My school has sent an email telling me that I am legally required to go to an "examination compliance meeting" in order to be legally registered to take the exam. Is this just a means of getting us into school in order to chastise us for our choices or is this is a genuine requirement (I haven't found anything even remotely useful online)

Because I just feel that this is a bluff.

Your school claims government funding for teaching you. They are obligated to ensure that you are attending to justify that funding and will have their own processes for tracking and recording. I've never heard of an "examination compliance meeting" that is presumably part of their process. Regardless of the dubious 'legally required' bit, the fact remains that they can withdraw your exam entries if you fail to comply with school rules (unlikely, but possible) so you should attend this meeting and sort this out.
Yes, it's legitimate. They need to make sure you're a real, active student and not a ''ghost'' so they can register you for exams. Now, stop being stubborn and just go to the meeting because you don't want to be bunking so much in order to study only to find out you've been withdrawn from all your exams due to non-attendance.
Reply 6
Original post by gdunne42
Your school claims government funding for teaching you. They are obligated to ensure that you are attending to justify that funding and will have their own processes for tracking and recording. I've never heard of an "examination compliance meeting" that is presumably part of their process. Regardless of the dubious 'legally required' bit, the fact remains that they can withdraw your exam entries if you fail to comply with school rules (unlikely, but possible) so you should attend this meeting and sort this out.


Thanks for your reply. First of all it is a private school and all fees (including examination fees) have been paid in advance. As well as this, myself, among the others that have opted to revise at home have predicted A-levels that either meet or surpass their firmed university option.
Yeah it's all a big conspiracy to 'get you!

*sigh* just to school ffs kid, unless you want to opt out of all the exams :tongue:
(edited 11 months ago)
Reply 8
Original post by quagmiretoilet
Thanks for your reply. First of all it is a private school and all fees (including examination fees) have been paid in advance. As well as this, myself, among the others that have opted to revise at home have predicted A-levels that either meet or surpass their firmed university option.

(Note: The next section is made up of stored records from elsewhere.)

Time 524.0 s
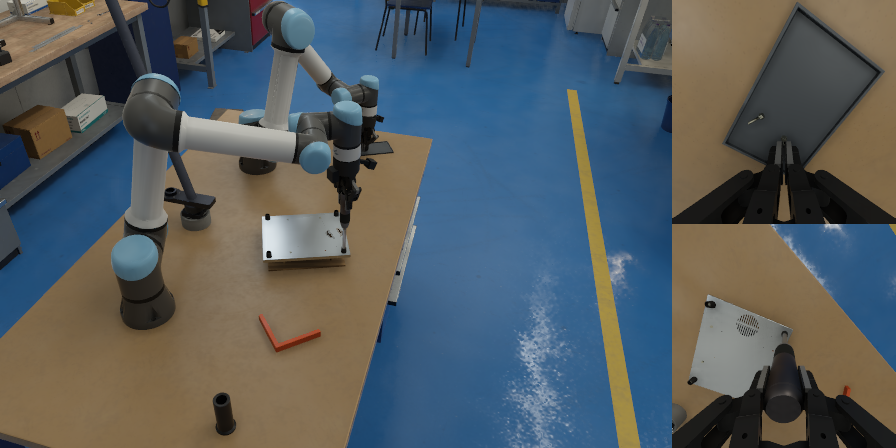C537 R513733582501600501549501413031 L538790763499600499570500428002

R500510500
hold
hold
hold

Then that's a different situation in that you (/your parents) are a paying customer in dispute with your service supplier. Why they have taken this approach I cannot guess but there is a clear implication that your exam entries are in doubt unless you attend this meeting. Regardless of who has paid the fees, the exam entry has been done through the school and can be withdrawn by them. You can either comply with the requirement to attend and discuss the situation or get your parents to argue the case with the school head teacher.
Reply 9
Original post by gdunne42
Then that's a different situation in that you (/your parents) are a paying customer in dispute with your service supplier. Why they have taken this approach I cannot guess but there is a clear implication that your exam entries are in doubt unless you attend this meeting. Regardless of who has paid the fees, the exam entry has been done through the school and can be withdrawn by them. You can either comply with the requirement to attend and discuss the situation or get your parents to argue the case with the school head teacher.


You can't withdraw OCR A-level applications and Edexcel has a deadline and extreme late fee deadline that passed a while ago.
Reply 10
Original post by quagmiretoilet
You can't withdraw OCR A-level applications and Edexcel has a deadline and extreme late fee deadline that passed a while ago.


Do you have a definitive source for that information? Obviously it's up to you if you want to battle with your school on this issue but I have worked in exams administration and, while you can't get any kind of fee refund, Edexcel candidates can definitely be withdrawn after the late fee deadline. It often needed to be done if a candidate could not complete a course and the centre does not want them to be selected for moderation of centre assessed NEAs.